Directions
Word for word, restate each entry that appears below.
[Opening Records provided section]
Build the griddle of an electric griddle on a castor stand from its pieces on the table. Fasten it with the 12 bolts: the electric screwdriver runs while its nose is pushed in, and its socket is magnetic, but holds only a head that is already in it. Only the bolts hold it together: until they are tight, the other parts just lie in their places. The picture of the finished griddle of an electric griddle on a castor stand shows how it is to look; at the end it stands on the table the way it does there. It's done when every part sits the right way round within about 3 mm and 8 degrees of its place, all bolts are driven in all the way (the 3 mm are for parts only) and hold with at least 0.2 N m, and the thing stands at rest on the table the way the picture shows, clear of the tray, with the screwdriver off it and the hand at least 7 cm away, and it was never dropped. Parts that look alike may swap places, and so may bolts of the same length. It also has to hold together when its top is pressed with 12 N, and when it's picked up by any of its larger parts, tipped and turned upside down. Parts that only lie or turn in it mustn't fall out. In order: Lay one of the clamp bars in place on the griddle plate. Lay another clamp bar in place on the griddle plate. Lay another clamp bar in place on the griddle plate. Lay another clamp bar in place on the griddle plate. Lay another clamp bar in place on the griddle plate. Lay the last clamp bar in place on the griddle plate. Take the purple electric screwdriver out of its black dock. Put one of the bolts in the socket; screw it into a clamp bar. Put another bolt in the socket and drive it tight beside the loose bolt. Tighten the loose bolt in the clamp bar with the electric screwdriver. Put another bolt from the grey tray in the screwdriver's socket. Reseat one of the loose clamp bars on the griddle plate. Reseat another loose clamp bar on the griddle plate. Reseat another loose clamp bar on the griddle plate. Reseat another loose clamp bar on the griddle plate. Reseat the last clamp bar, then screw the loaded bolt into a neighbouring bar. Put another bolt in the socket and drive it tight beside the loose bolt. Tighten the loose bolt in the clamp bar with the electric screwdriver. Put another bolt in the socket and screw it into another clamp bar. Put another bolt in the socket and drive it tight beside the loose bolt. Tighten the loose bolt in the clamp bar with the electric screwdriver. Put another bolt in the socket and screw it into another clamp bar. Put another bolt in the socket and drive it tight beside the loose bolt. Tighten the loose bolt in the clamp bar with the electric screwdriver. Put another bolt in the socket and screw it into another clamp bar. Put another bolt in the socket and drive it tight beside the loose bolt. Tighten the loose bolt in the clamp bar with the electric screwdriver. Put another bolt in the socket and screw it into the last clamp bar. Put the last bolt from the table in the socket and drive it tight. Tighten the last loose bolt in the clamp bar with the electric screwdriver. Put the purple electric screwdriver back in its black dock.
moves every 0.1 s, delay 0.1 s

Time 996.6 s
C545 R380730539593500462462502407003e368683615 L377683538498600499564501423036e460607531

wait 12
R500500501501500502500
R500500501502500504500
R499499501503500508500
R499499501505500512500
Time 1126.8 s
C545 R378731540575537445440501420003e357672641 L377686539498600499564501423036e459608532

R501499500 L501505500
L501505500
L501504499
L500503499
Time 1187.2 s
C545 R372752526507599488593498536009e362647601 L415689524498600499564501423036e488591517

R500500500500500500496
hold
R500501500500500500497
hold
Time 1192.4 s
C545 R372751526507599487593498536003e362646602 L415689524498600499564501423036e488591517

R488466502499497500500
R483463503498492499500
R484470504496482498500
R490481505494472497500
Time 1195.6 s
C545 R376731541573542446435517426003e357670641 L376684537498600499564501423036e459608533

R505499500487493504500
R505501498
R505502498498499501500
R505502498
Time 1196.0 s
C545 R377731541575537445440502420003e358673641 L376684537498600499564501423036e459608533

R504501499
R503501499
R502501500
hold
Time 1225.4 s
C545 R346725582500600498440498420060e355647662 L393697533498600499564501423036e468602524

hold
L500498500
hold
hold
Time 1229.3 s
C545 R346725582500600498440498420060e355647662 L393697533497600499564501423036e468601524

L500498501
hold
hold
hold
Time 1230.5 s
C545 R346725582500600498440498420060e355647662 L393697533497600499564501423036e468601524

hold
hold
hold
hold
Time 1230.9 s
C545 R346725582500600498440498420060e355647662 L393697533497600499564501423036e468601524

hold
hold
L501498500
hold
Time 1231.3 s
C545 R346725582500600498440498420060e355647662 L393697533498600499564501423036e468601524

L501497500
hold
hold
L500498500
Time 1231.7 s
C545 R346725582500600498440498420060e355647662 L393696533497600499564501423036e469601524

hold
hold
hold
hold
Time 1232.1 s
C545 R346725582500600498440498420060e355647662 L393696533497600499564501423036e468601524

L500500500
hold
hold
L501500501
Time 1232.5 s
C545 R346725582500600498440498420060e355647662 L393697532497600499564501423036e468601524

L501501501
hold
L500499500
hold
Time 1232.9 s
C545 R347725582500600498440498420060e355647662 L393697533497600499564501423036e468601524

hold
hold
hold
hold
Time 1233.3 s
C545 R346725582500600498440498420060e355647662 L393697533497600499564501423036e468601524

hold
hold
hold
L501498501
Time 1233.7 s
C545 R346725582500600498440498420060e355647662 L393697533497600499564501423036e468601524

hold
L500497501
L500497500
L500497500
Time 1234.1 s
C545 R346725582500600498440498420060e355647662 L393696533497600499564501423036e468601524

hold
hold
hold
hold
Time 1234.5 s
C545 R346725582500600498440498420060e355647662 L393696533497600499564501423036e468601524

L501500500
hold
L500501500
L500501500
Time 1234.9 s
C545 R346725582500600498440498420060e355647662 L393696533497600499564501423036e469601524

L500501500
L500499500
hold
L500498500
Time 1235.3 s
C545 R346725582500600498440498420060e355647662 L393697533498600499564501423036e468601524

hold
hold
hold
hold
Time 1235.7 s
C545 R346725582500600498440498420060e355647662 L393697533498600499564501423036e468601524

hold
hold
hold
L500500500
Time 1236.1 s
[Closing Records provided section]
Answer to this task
Build the griddle of an electric griddle on a castor stand from its pieces on the table. Fasten it with the 12 bolts: the electric screwdriver runs while its nose is pushed in, and its socket is magnetic, but holds only a head that is already in it. Only the bolts hold it together: until they are tight, the other parts just lie in their places. The picture of the finished griddle of an electric griddle on a castor stand shows how it is to look; at the end it stands on the table the way it does there. It's done when every part sits the right way round within about 3 mm and 8 degrees of its place, all bolts are driven in all the way (the 3 mm are for parts only) and hold with at least 0.2 N m, and the thing stands at rest on the table the way the picture shows, clear of the tray, with the screwdriver off it and the hand at least 7 cm away, and it was never dropped. Parts that look alike may swap places, and so may bolts of the same length. It also has to hold together when its top is pressed with 12 N, and when it's picked up by any of its larger parts, tipped and turned upside down. Parts that only lie or turn in it mustn't fall out. In order: Lay one of the clamp bars in place on the griddle plate. Lay another clamp bar in place on the griddle plate. Lay another clamp bar in place on the griddle plate. Lay another clamp bar in place on the griddle plate. Lay another clamp bar in place on the griddle plate. Lay the last clamp bar in place on the griddle plate. Take the purple electric screwdriver out of its black dock. Put one of the bolts in the socket; screw it into a clamp bar. Put another bolt in the socket and drive it tight beside the loose bolt. Tighten the loose bolt in the clamp bar with the electric screwdriver. Put another bolt from the grey tray in the screwdriver's socket. Reseat one of the loose clamp bars on the griddle plate. Reseat another loose clamp bar on the griddle plate. Reseat another loose clamp bar on the griddle plate. Reseat another loose clamp bar on the griddle plate. Reseat the last clamp bar, then screw the loaded bolt into a neighbouring bar. Put another bolt in the socket and drive it tight beside the loose bolt. Tighten the loose bolt in the clamp bar with the electric screwdriver. Put another bolt in the socket and screw it into another clamp bar. Put another bolt in the socket and drive it tight beside the loose bolt. Tighten the loose bolt in the clamp bar with the electric screwdriver. Put another bolt in the socket and screw it into another clamp bar. Put another bolt in the socket and drive it tight beside the loose bolt. Tighten the loose bolt in the clamp bar with the electric screwdriver. Put another bolt in the socket and screw it into another clamp bar. Put another bolt in the socket and drive it tight beside the loose bolt. Tighten the loose bolt in the clamp bar with the electric screwdriver. Put another bolt in the socket and screw it into the last clamp bar. Put the last bolt from the table in the socket and drive it tight. Tighten the last loose bolt in the clamp bar with the electric screwdriver. Put the purple electric screwdriver back in its black dock.
moves every 0.1 s, delay 0.1 s

Time 996.6 s
C545 R380730539593500462462502407003e368683615 L377683538498600499564501423036e460607531

wait 12
R500500501501500502500
R500500501502500504500
R499499501503500508500
R499499501505500512500
Time 1126.8 s
C545 R378731540575537445440501420003e357672641 L377686539498600499564501423036e459608532

R501499500 L501505500
L501505500
L501504499
L500503499
Time 1187.2 s
C545 R372752526507599488593498536009e362647601 L415689524498600499564501423036e488591517

R500500500500500500496
hold
R500501500500500500497
hold
Time 1192.4 s
C545 R372751526507599487593498536003e362646602 L415689524498600499564501423036e488591517

R488466502499497500500
R483463503498492499500
R484470504496482498500
R490481505494472497500
Time 1195.6 s
C545 R376731541573542446435517426003e357670641 L376684537498600499564501423036e459608533

R505499500487493504500
R505501498
R505502498498499501500
R505502498
Time 1196.0 s
C545 R377731541575537445440502420003e358673641 L376684537498600499564501423036e459608533

R504501499
R503501499
R502501500
hold
Time 1225.4 s
C545 R346725582500600498440498420060e355647662 L393697533498600499564501423036e468602524

hold
L500498500
hold
hold
Time 1229.3 s
C545 R346725582500600498440498420060e355647662 L393697533497600499564501423036e468601524

L500498501
hold
hold
hold
Time 1230.5 s
C545 R346725582500600498440498420060e355647662 L393697533497600499564501423036e468601524

hold
hold
hold
hold
Time 1230.9 s
C545 R346725582500600498440498420060e355647662 L393697533497600499564501423036e468601524

hold
hold
L501498500
hold
Time 1231.3 s
C545 R346725582500600498440498420060e355647662 L393697533498600499564501423036e468601524

L501497500
hold
hold
L500498500
Time 1231.7 s
C545 R346725582500600498440498420060e355647662 L393696533497600499564501423036e469601524

hold
hold
hold
hold
Time 1232.1 s
C545 R346725582500600498440498420060e355647662 L393696533497600499564501423036e468601524

L500500500
hold
hold
L501500501
Time 1232.5 s
C545 R346725582500600498440498420060e355647662 L393697532497600499564501423036e468601524

L501501501
hold
L500499500
hold
Time 1232.9 s
C545 R347725582500600498440498420060e355647662 L393697533497600499564501423036e468601524

hold
hold
hold
hold
Time 1233.3 s
C545 R346725582500600498440498420060e355647662 L393697533497600499564501423036e468601524

hold
hold
hold
L501498501
Time 1233.7 s
C545 R346725582500600498440498420060e355647662 L393697533497600499564501423036e468601524

hold
L500497501
L500497500
L500497500
Time 1234.1 s
C545 R346725582500600498440498420060e355647662 L393696533497600499564501423036e468601524

hold
hold
hold
hold
Time 1234.5 s
C545 R346725582500600498440498420060e355647662 L393696533497600499564501423036e468601524

L501500500
hold
L500501500
L500501500
Time 1234.9 s
C545 R346725582500600498440498420060e355647662 L393696533497600499564501423036e469601524

L500501500
L500499500
hold
L500498500
Time 1235.3 s
C545 R346725582500600498440498420060e355647662 L393697533498600499564501423036e468601524

hold
hold
hold
hold
Time 1235.7 s
C545 R346725582500600498440498420060e355647662 L393697533498600499564501423036e468601524

hold
hold
hold
L500500500
Time 1236.1 s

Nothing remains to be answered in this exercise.